Wang has received various domestic and international poetry awards. He has also been a poet-in-residence in several countries, such as Solitude Schloss Akademie in Stuttgart (1998), Villa Walberta Literature House in Munich (2001), Colgate University in New York State (2007), The International Writing Program at the University of Iowa (2013), Dutch Literary Foundation in Amsterdam as Poet-in-Residence (2022). Wang retired in 2021 and now shares his time between Beijing and New York. His poetry has been published in The American Poetry Review, The Kenyon Review, and Chinese Literature Today (Oklahoma University Press). In recent years, Wang has led poet translation workshops at the Hudson Valley Writers Center and has given talks at Wellesley College and other American universities.

 


 

Wang Yin is a poet, photographer. His photography has been exhibited both in China and internationally and he has curated the international “Poetry Comes to the Museum” reading series at the Minsheng Museum in Shanghai since 2012. Wang Yin’s 2015 collection, Limelight, won two of China’s top poetry prizes, and his poetry has been translated into French, Spanish, Japanese, and Polish, among other languages. In 2022 NYRB Poets published his A Summer Day in the Company of Ghosts. This collection was longlisted for the inaugural National Book Critics Circle Award for a translated book.

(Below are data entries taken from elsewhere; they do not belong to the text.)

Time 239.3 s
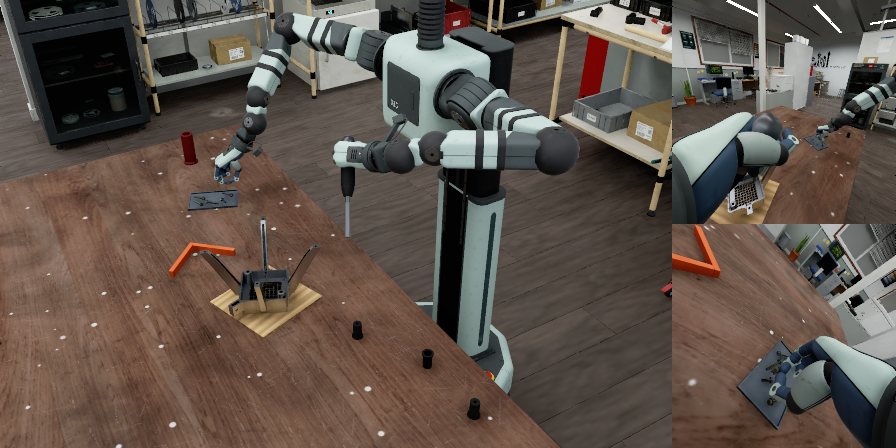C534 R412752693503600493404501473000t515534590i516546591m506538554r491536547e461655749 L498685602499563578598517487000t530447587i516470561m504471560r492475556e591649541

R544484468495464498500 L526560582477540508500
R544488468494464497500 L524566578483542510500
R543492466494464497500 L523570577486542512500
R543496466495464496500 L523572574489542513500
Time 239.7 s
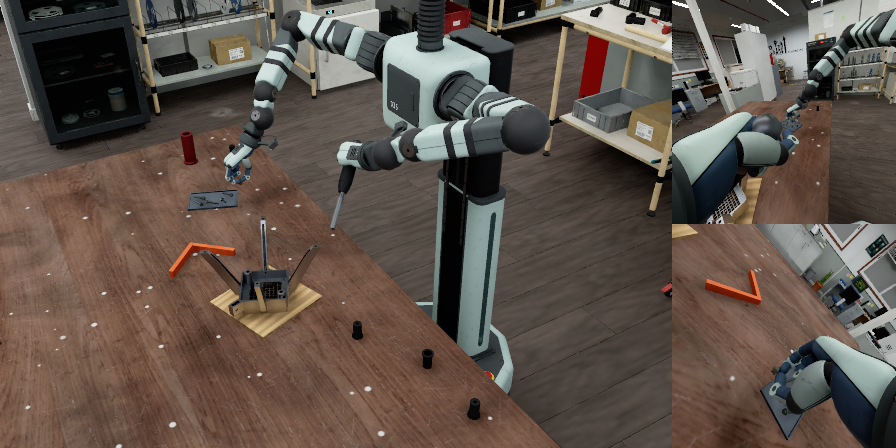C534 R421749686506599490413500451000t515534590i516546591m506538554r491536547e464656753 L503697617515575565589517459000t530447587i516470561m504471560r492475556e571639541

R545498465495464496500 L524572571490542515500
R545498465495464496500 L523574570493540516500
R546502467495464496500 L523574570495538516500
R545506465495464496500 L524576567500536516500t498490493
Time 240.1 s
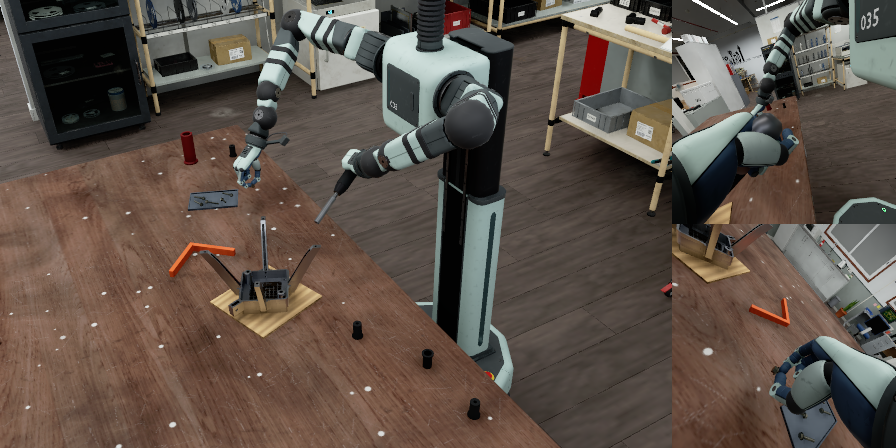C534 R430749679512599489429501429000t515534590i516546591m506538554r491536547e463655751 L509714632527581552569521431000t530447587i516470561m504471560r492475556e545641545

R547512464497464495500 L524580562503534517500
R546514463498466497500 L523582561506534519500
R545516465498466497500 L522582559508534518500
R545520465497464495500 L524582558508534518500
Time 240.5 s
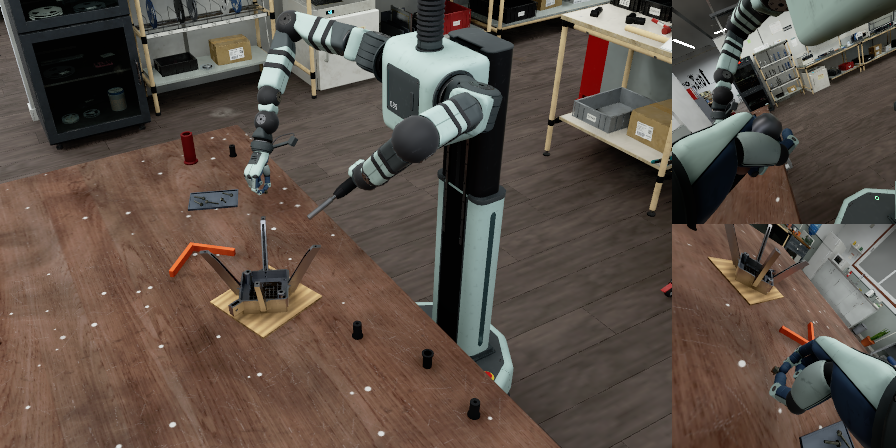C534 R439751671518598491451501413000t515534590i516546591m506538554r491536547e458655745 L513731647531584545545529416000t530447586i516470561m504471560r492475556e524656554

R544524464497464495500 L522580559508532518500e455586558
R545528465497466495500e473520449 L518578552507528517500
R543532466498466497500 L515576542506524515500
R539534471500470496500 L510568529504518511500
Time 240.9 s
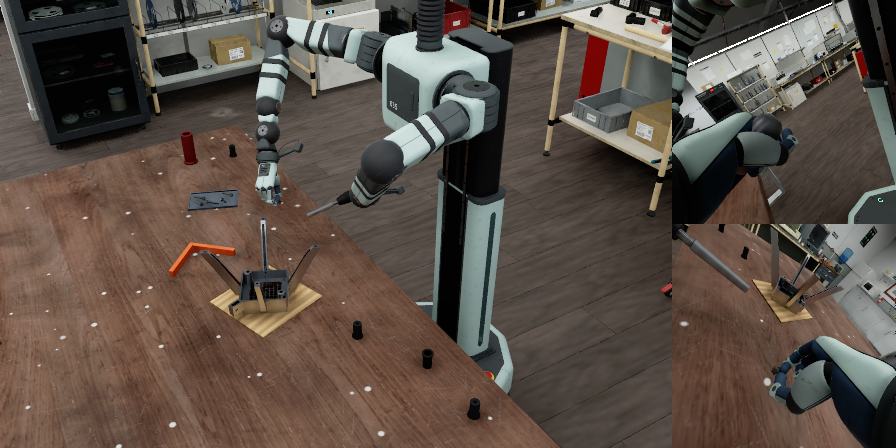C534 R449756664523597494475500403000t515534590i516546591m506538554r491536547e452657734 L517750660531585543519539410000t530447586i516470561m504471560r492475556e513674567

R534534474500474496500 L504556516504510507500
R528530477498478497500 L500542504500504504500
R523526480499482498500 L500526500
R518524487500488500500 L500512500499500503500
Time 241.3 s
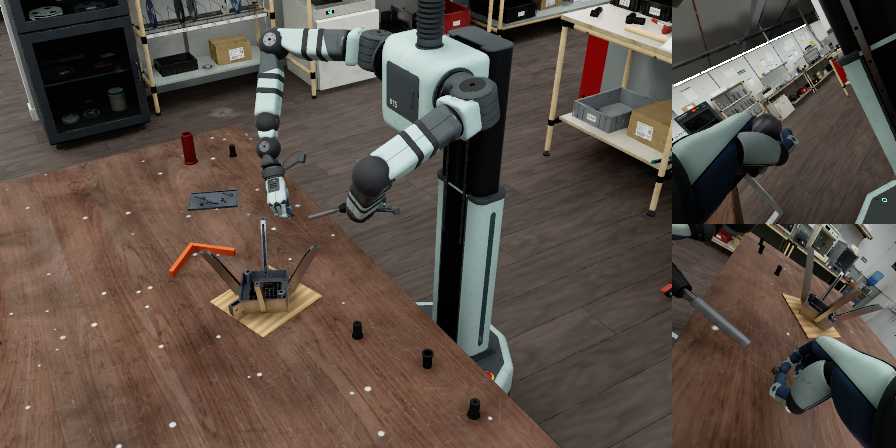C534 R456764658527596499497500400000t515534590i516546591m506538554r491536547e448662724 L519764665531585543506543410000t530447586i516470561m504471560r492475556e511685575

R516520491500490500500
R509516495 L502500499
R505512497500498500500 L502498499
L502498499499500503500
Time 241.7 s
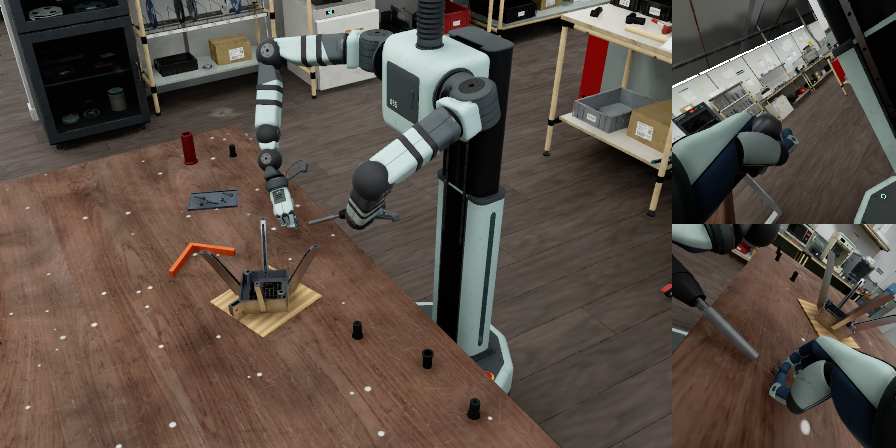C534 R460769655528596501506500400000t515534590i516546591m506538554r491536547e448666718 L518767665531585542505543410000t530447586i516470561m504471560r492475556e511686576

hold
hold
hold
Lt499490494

He lives in New York.

 


 

Jialu Mi is an Associate Professor in the departments of English and World Languages & Cultures at The College of New Jersey where he teaches Asian American Literature, Chinese Language cinema, cyberpunk technoculture and cultural study of music and media . He is the author of Self-Fashioning and Reflexive Modernity in Modern Chinese Poetry, 1919-1949 (2004) and Chinese Ecocinema in the Age of Environmental Challenge (2009, co-edited with Sheldon Lu) and the editor of  Poetry Across Oceans: An Anthology of Chinese American Diaspora Poetry (2014); works in Chinese include The Dao and the Routes: Mirage and Transfiguration in East-West Poetics (2017) and The Dao and the Routes: Enchantment and Spectrality in East-West Poetics (2017), Deep Breaths (2018), and  Poetics of the Body (2021). His Chinese-English bilingual collection of poems Deep Breaths was published in 2019. He is completing a book project in English titled Heteroscape: Topography and Poetics of Navigation in Modern Chinese literature, Art and Film to be published by Brill. He lives in Princeton with his family.

 


 

Jiaoyang Li is a poet and interdisciplinary artist. Her book project, Gatsa 乳牙, is forthcoming from Accent Sisters in October 2023.

 


 

Liang Jing, was born in March 2002. Chinese poet, and New York based artist. currently studying at the School of Visual Arts in New York. He has published poems in Chinese literature journals such as Shi Kan, Xing Xing and Poetry Monthly. Published poetry collection Long Night (2022, Unity Press). He won the 8th Youth Literature Award and the First Prize of Anhui Province, 2021.